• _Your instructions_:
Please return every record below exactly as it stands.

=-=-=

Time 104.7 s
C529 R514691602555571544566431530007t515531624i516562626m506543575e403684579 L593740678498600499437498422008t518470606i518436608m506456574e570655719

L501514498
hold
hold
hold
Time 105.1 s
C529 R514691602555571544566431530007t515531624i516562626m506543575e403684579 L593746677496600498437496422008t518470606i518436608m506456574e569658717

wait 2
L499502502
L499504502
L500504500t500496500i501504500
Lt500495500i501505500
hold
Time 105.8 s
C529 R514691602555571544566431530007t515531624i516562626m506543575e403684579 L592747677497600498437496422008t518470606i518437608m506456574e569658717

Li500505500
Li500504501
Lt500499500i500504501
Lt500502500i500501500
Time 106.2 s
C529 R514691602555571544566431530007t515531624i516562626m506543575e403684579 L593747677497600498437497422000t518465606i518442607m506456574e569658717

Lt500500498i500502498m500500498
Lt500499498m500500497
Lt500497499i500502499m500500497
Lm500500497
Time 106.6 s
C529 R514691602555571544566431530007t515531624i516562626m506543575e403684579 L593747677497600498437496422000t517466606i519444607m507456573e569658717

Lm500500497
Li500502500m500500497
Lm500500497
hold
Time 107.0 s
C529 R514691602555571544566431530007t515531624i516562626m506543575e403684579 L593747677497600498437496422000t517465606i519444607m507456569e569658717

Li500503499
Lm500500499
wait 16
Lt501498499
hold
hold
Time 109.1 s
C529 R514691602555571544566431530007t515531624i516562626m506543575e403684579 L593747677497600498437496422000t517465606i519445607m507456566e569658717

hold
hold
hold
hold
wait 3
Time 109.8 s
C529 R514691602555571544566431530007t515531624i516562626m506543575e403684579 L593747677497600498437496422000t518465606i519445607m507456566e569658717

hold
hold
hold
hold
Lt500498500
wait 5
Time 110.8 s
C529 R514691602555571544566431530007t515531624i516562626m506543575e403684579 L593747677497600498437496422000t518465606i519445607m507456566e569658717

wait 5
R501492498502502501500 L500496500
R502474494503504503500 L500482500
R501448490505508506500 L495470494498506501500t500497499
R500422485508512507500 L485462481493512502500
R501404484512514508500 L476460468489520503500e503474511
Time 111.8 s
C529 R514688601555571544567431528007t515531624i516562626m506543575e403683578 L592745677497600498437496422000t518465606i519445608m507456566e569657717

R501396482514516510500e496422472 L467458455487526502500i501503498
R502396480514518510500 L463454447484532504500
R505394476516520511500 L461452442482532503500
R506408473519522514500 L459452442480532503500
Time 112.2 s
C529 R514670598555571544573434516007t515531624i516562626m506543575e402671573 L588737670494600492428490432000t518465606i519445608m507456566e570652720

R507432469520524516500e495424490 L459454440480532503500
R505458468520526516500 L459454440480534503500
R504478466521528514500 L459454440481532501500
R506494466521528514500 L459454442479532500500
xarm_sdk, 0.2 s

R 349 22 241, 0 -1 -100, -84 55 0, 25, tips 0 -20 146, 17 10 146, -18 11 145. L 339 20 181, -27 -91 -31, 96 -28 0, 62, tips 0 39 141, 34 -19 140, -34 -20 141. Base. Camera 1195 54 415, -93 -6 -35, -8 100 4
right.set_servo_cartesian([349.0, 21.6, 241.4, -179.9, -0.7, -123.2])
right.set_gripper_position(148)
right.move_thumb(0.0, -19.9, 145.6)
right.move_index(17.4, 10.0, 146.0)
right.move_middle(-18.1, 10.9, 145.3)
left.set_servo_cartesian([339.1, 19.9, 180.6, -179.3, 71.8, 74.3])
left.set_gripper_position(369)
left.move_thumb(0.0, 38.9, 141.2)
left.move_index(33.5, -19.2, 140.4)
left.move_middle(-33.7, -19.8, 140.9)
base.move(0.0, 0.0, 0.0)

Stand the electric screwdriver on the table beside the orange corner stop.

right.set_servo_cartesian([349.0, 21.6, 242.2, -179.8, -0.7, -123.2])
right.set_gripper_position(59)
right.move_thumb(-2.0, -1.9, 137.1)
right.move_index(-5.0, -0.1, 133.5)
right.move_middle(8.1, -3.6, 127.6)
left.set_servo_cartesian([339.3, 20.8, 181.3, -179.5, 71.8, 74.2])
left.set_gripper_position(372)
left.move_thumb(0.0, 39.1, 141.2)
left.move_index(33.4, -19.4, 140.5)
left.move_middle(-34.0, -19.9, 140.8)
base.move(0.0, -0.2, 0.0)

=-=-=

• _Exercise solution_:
Time 104.7 s
C529 R514691602555571544566431530007t515531624i516562626m506543575e403684579 L593740678498600499437498422008t518470606i518436608m506456574e570655719

L501514498
hold
hold
hold
Time 105.1 s
C529 R514691602555571544566431530007t515531624i516562626m506543575e403684579 L593746677496600498437496422008t518470606i518436608m506456574e569658717

wait 2
L499502502
L499504502
L500504500t500496500i501504500
Lt500495500i501505500
hold
Time 105.8 s
C529 R514691602555571544566431530007t515531624i516562626m506543575e403684579 L592747677497600498437496422008t518470606i518437608m506456574e569658717

Li500505500
Li500504501
Lt500499500i500504501
Lt500502500i500501500
Time 106.2 s
C529 R514691602555571544566431530007t515531624i516562626m506543575e403684579 L593747677497600498437497422000t518465606i518442607m506456574e569658717

Lt500500498i500502498m500500498
Lt500499498m500500497
Lt500497499i500502499m500500497
Lm500500497
Time 106.6 s
C529 R514691602555571544566431530007t515531624i516562626m506543575e403684579 L593747677497600498437496422000t517466606i519444607m507456573e569658717

Lm500500497
Li500502500m500500497
Lm500500497
hold
Time 107.0 s
C529 R514691602555571544566431530007t515531624i516562626m506543575e403684579 L593747677497600498437496422000t517465606i519444607m507456569e569658717

Li500503499
Lm500500499
wait 16
Lt501498499
hold
hold
Time 109.1 s
C529 R514691602555571544566431530007t515531624i516562626m506543575e403684579 L593747677497600498437496422000t517465606i519445607m507456566e569658717

hold
hold
hold
hold
wait 3
Time 109.8 s
C529 R514691602555571544566431530007t515531624i516562626m506543575e403684579 L593747677497600498437496422000t518465606i519445607m507456566e569658717

hold
hold
hold
hold
Lt500498500
wait 5
Time 110.8 s
C529 R514691602555571544566431530007t515531624i516562626m506543575e403684579 L593747677497600498437496422000t518465606i519445607m507456566e569658717

wait 5
R501492498502502501500 L500496500
R502474494503504503500 L500482500
R501448490505508506500 L495470494498506501500t500497499
R500422485508512507500 L485462481493512502500
R501404484512514508500 L476460468489520503500e503474511
Time 111.8 s
C529 R514688601555571544567431528007t515531624i516562626m506543575e403683578 L592745677497600498437496422000t518465606i519445608m507456566e569657717

R501396482514516510500e496422472 L467458455487526502500i501503498
R502396480514518510500 L463454447484532504500
R505394476516520511500 L461452442482532503500
R506408473519522514500 L459452442480532503500
Time 112.2 s
C529 R514670598555571544573434516007t515531624i516562626m506543575e402671573 L588737670494600492428490432000t518465606i519445608m507456566e570652720

R507432469520524516500e495424490 L459454440480532503500
R505458468520526516500 L459454440480534503500
R504478466521528514500 L459454440481532501500
R506494466521528514500 L459454442479532500500
xarm_sdk, 0.2 s

R 349 22 241, 0 -1 -100, -84 55 0, 25, tips 0 -20 146, 17 10 146, -18 11 145. L 339 20 181, -27 -91 -31, 96 -28 0, 62, tips 0 39 141, 34 -19 140, -34 -20 141. Base. Camera 1195 54 415, -93 -6 -35, -8 100 4
right.set_servo_cartesian([349.0, 21.6, 241.4, -179.9, -0.7, -123.2])
right.set_gripper_position(148)
right.move_thumb(0.0, -19.9, 145.6)
right.move_index(17.4, 10.0, 146.0)
right.move_middle(-18.1, 10.9, 145.3)
left.set_servo_cartesian([339.1, 19.9, 180.6, -179.3, 71.8, 74.3])
left.set_gripper_position(369)
left.move_thumb(0.0, 38.9, 141.2)
left.move_index(33.5, -19.2, 140.4)
left.move_middle(-33.7, -19.8, 140.9)
base.move(0.0, 0.0, 0.0)

Stand the electric screwdriver on the table beside the orange corner stop.

right.set_servo_cartesian([349.0, 21.6, 242.2, -179.8, -0.7, -123.2])
right.set_gripper_position(59)
right.move_thumb(-2.0, -1.9, 137.1)
right.move_index(-5.0, -0.1, 133.5)
right.move_middle(8.1, -3.6, 127.6)
left.set_servo_cartesian([339.3, 20.8, 181.3, -179.5, 71.8, 74.2])
left.set_gripper_position(372)
left.move_thumb(0.0, 39.1, 141.2)
left.move_index(33.4, -19.4, 140.5)
left.move_middle(-34.0, -19.9, 140.8)
base.move(0.0, -0.2, 0.0)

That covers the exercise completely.